Suddenly everyone was kissing and laughing and shaking hands and slapping each other on the back. The party took a wild upward swing. Dave Jenkin was uttering loud yells of delight, hugging his girlfriend, turning cartwheels all round the stage. The orchestra, which had been flagging, began to roar and thump out our songs, with many an extra clash of cymbals. More champagne appeared, released from some prudent reserve, and with it came fresh smiles and whoops and people joining hands and dancing. Erwin, delighted, put his arm round my shoulder; even Mr Ehrlich gave my hand a small informal squeeze.
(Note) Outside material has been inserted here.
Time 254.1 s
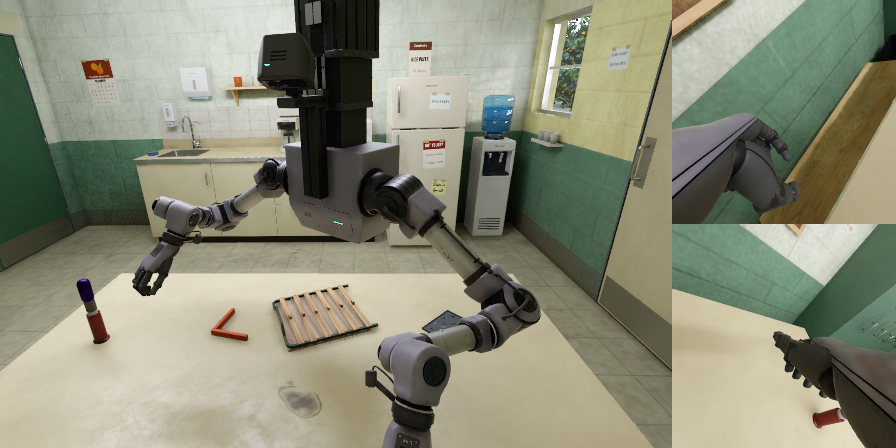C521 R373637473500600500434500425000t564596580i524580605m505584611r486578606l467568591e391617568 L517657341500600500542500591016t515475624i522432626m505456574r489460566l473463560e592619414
People crowded up to our table, waving newspapers, pointing to headlines, upsetting glasses, clapping me on the back, kissing the nape of my neck. ‘They mentioned me!’ Susan cried, and collapsed into the nearest chair, overcome by the sheer grandeur of fame. Someone yelled: ‘Three cheers for The Pink Safari!’ and the cheers came up like high-pitched thunder.
We had a hit.
They were fantastic reviews – the dictionaries must have been combed for adjectives, and we had enough quotable comments to crowd a full-page ad. ‘Safari a Smash!’ ‘Rip Roaring Success’, ‘Five Star Hit!’ ‘My Fair Safari!’ ‘Dazzling Display of Talent’, ‘Resounding Triumph’, ‘You MUST take This Safari!’ – there it was in black and white, quotable, memorable, unarguable. Erwin Orwin’s press agents couldn’t have done better. I couldn’t have done better myself.